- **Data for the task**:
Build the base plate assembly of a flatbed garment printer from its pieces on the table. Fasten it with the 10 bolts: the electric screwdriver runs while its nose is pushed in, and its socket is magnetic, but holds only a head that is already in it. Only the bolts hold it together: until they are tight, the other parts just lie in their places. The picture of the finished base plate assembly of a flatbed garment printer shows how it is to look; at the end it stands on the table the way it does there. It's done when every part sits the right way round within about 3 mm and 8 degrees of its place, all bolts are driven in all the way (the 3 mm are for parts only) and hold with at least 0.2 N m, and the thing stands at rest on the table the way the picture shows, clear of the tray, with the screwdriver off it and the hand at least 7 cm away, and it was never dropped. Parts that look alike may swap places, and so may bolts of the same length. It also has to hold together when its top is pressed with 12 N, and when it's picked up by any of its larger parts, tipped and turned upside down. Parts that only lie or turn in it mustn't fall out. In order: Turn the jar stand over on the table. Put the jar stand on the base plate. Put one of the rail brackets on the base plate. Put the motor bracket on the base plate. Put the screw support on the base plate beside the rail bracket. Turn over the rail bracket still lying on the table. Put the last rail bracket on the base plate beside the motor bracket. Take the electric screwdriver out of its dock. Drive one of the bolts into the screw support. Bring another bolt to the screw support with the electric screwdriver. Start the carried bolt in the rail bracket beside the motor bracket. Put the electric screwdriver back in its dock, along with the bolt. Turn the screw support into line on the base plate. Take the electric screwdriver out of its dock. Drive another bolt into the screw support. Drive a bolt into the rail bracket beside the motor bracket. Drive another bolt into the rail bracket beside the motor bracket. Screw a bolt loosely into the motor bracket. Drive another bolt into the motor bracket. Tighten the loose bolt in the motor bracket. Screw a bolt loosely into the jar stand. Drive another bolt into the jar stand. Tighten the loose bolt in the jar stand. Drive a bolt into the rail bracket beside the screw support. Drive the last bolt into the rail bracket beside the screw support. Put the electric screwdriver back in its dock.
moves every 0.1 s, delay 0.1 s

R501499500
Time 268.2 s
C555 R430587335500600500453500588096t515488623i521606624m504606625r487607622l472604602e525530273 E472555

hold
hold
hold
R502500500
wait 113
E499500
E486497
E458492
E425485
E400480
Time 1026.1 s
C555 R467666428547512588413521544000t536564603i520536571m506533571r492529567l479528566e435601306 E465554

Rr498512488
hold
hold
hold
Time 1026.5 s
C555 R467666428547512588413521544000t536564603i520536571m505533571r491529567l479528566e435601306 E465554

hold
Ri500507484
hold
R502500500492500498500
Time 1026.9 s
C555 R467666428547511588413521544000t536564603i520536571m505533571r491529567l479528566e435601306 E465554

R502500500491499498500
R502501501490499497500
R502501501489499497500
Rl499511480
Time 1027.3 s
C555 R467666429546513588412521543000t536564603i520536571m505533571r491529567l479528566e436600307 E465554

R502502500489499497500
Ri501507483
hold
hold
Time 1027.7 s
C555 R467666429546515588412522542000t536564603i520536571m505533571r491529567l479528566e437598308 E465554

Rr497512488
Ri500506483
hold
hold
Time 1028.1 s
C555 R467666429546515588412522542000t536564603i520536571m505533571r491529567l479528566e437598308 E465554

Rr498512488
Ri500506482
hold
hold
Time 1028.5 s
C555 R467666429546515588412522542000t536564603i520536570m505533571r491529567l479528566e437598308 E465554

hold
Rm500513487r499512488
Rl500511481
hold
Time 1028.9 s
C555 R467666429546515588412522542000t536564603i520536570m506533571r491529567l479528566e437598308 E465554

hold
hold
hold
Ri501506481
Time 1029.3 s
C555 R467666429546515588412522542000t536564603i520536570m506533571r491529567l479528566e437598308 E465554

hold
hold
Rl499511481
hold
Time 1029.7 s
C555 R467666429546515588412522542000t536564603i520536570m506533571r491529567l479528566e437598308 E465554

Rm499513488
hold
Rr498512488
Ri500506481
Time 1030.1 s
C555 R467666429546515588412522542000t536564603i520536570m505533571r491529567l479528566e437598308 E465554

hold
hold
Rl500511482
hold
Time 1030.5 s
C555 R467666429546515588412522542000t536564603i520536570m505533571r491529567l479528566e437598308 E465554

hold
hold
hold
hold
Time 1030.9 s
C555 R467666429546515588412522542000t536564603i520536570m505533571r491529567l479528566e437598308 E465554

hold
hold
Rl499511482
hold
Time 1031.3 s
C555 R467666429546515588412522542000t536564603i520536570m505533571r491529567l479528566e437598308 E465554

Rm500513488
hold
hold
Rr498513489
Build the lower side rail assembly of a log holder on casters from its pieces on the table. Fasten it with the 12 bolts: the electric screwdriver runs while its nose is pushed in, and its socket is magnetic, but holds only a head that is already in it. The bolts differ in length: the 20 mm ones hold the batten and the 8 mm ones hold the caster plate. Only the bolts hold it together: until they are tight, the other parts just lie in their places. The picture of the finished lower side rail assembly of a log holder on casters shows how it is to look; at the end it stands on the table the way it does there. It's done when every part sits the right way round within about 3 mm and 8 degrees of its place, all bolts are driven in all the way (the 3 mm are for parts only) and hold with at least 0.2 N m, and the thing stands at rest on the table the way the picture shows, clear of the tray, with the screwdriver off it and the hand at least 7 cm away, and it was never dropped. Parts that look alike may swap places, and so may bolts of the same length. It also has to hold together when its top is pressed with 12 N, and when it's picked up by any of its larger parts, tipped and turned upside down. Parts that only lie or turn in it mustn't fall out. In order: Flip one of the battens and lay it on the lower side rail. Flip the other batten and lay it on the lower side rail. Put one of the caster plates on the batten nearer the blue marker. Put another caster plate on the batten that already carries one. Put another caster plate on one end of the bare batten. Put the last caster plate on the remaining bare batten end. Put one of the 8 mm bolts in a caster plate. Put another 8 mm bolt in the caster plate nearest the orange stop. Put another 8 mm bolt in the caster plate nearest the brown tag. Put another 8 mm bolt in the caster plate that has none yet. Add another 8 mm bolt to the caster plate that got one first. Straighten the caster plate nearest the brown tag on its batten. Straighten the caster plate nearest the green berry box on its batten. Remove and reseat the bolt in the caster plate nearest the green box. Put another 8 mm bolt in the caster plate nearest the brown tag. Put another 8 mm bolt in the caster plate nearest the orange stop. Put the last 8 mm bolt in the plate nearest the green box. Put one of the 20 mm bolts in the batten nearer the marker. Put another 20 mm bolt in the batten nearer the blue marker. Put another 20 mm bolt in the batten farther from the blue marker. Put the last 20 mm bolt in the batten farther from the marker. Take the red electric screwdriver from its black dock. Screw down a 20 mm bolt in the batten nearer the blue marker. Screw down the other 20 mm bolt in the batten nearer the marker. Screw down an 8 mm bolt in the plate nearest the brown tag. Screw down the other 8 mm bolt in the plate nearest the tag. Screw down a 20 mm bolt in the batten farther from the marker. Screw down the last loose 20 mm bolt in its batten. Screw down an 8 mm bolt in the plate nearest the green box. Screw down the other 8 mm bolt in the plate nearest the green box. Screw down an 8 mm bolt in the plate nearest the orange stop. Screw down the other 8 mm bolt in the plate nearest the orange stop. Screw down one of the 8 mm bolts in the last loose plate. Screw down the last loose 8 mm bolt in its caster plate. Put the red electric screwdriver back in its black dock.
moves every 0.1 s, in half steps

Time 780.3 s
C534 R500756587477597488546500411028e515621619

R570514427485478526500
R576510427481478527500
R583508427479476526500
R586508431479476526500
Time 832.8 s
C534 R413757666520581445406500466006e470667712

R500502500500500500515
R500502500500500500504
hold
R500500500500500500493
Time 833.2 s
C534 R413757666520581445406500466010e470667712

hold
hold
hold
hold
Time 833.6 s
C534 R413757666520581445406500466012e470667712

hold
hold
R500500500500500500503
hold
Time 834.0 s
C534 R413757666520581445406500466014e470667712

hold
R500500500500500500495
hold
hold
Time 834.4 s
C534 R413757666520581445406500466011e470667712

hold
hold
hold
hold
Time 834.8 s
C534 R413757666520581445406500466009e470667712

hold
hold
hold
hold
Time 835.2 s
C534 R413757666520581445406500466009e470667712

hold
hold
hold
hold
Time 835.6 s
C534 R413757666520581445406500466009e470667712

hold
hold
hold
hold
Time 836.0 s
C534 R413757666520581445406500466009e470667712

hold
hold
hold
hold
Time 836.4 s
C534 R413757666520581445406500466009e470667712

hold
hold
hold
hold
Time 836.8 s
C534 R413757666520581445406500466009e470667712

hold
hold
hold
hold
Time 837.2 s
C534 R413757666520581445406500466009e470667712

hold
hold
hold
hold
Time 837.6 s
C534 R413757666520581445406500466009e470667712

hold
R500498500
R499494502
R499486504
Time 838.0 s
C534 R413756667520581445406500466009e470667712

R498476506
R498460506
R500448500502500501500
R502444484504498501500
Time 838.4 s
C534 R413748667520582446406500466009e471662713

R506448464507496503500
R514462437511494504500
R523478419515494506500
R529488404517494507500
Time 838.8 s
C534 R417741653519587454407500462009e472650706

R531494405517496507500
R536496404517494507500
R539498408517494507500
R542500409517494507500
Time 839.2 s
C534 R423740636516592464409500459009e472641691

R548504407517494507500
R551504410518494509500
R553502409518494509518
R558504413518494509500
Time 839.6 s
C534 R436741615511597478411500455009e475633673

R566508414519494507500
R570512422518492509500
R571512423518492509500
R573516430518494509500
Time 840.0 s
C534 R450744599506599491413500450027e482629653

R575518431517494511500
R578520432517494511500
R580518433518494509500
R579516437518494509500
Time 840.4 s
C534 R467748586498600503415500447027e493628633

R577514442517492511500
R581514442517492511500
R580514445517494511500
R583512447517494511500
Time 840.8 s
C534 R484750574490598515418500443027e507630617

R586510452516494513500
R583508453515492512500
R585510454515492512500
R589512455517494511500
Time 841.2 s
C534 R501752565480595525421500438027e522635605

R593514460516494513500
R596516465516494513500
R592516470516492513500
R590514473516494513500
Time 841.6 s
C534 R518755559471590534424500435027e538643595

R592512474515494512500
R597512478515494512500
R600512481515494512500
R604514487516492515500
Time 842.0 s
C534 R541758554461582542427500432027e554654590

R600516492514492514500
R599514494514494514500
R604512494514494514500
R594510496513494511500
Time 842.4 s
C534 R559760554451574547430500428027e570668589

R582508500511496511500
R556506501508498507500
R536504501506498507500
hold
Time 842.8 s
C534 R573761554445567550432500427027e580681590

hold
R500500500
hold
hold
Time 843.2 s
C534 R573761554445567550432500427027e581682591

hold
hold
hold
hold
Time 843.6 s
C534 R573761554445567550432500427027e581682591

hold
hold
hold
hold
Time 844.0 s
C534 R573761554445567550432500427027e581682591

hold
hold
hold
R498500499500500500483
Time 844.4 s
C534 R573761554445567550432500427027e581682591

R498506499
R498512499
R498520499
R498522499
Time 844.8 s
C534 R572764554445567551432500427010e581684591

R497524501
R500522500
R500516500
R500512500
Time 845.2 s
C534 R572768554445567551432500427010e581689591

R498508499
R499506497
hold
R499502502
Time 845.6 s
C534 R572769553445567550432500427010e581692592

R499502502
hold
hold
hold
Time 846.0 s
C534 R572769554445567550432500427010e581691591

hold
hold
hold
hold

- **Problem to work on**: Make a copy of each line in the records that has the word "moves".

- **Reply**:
moves every 0.1 s, delay 0.1 s
moves every 0.1 s, in half steps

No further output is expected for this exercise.